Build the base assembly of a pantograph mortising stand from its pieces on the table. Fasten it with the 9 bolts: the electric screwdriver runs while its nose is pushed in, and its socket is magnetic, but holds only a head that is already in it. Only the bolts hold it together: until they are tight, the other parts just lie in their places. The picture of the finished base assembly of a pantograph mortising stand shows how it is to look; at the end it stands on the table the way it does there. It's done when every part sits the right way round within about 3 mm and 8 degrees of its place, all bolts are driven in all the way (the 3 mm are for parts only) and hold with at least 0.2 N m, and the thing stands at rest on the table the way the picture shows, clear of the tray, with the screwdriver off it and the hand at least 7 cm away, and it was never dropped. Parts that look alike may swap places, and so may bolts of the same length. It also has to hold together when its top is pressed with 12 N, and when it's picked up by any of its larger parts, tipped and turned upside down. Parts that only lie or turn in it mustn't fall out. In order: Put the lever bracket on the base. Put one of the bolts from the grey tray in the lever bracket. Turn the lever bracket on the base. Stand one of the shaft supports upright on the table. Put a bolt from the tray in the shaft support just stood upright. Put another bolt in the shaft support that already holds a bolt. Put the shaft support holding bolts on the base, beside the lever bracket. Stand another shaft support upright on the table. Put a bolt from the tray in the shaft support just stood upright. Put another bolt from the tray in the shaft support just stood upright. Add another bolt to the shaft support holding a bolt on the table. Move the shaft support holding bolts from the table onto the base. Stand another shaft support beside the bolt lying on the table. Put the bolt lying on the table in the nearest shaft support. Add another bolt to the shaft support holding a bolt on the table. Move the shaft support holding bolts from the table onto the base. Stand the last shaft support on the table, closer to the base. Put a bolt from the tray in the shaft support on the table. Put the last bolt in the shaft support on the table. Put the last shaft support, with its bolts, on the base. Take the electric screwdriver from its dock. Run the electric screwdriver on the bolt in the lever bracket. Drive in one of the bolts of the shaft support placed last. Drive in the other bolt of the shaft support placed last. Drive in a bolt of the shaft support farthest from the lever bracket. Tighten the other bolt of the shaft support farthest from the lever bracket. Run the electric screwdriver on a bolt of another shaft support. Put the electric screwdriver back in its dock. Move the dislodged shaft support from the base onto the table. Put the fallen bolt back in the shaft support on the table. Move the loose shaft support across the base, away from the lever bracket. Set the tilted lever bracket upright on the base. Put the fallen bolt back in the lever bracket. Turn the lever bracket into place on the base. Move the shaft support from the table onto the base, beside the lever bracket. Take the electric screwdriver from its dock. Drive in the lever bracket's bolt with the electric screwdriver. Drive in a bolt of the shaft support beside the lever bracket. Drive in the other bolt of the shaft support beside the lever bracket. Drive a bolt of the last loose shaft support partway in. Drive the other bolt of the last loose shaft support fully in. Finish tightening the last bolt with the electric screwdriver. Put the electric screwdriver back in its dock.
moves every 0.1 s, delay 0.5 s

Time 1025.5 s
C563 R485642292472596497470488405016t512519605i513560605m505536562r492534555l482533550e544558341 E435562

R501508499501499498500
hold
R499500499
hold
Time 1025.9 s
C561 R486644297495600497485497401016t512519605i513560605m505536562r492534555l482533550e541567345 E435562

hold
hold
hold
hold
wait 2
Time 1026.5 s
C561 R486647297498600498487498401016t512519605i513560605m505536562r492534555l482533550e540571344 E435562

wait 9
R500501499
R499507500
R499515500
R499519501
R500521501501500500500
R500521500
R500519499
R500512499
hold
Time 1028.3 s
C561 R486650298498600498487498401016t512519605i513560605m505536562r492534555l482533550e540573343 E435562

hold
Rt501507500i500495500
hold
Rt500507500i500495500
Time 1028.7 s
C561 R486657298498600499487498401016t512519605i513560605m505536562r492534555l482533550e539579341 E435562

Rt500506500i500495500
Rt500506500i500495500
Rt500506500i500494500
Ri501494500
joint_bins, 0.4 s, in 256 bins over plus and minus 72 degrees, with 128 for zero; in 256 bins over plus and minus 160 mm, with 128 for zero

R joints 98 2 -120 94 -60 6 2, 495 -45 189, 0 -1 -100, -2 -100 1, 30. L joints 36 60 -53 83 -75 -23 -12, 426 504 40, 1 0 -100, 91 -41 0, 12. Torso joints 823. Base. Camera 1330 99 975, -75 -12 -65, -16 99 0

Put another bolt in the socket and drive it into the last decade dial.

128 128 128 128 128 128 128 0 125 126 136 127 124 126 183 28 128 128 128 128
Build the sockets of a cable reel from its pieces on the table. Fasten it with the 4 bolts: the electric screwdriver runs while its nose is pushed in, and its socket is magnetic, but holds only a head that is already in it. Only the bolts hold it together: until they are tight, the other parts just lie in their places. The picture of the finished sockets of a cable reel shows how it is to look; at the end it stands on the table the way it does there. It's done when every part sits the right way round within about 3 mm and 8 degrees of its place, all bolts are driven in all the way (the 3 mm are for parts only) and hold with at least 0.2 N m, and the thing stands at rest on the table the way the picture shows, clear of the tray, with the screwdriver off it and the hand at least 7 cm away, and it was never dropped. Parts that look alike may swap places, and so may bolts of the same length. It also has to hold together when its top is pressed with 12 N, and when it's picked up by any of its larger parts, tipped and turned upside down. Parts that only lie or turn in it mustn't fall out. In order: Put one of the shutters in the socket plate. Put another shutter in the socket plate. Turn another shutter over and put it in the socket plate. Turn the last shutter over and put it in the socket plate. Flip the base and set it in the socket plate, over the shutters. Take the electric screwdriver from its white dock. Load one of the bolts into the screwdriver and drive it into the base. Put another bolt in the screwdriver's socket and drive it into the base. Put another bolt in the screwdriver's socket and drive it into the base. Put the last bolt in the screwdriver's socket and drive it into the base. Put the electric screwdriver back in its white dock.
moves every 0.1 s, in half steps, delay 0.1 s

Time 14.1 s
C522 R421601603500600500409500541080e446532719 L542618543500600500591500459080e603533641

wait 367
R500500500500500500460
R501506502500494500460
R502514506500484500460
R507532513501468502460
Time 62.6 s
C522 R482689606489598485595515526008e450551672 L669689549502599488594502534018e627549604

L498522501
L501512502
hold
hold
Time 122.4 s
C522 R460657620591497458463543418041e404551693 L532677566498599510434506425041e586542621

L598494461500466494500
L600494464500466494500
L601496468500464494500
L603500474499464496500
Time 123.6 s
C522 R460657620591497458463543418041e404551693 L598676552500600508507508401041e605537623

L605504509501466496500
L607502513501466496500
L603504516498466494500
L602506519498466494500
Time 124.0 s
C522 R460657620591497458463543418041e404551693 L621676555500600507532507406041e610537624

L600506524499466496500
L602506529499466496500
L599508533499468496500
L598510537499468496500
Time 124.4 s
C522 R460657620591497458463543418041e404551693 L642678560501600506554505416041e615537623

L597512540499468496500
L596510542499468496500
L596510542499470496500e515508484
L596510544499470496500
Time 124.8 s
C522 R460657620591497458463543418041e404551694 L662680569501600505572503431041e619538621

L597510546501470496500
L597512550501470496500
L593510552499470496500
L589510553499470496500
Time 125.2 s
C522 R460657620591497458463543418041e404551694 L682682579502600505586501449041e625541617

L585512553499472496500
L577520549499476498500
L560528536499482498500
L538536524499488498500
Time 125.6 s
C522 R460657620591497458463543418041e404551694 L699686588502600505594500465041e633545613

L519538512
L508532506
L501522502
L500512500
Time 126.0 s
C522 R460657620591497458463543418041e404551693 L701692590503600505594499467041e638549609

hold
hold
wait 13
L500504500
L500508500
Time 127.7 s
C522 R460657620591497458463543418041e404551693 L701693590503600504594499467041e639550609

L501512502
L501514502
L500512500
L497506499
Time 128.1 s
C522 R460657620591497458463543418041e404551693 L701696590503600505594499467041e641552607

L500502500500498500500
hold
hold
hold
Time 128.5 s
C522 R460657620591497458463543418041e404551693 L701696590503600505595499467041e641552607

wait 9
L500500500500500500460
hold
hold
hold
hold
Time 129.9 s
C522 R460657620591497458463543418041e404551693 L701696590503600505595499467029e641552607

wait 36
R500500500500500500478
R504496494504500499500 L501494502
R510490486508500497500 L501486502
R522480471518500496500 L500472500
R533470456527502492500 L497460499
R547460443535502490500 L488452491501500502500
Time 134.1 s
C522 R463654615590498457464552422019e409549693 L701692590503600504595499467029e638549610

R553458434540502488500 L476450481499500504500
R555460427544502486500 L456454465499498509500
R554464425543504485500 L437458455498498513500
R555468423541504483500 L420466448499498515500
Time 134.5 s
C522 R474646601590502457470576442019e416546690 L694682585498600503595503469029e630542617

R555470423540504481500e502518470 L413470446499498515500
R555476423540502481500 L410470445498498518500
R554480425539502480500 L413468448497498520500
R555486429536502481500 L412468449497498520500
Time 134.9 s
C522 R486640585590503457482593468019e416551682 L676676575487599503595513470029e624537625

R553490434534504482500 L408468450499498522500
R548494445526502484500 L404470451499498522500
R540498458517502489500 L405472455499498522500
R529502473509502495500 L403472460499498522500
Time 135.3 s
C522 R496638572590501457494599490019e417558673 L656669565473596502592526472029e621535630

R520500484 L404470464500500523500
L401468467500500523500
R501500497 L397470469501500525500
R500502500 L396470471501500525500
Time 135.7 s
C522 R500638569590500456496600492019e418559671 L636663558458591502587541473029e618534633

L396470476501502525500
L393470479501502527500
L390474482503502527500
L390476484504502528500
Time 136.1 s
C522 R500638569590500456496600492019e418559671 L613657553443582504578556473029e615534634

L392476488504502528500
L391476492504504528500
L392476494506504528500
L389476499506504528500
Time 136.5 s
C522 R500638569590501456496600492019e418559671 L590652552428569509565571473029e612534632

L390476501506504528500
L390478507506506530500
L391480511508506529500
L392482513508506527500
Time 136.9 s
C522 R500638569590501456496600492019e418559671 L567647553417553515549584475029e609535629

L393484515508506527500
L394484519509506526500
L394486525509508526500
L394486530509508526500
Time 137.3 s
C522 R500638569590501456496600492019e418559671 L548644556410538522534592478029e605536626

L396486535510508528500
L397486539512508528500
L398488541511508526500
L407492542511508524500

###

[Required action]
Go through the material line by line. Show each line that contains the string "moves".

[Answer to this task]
moves every 0.1 s, delay 0.5 s
moves every 0.1 s, in half steps, delay 0.1 s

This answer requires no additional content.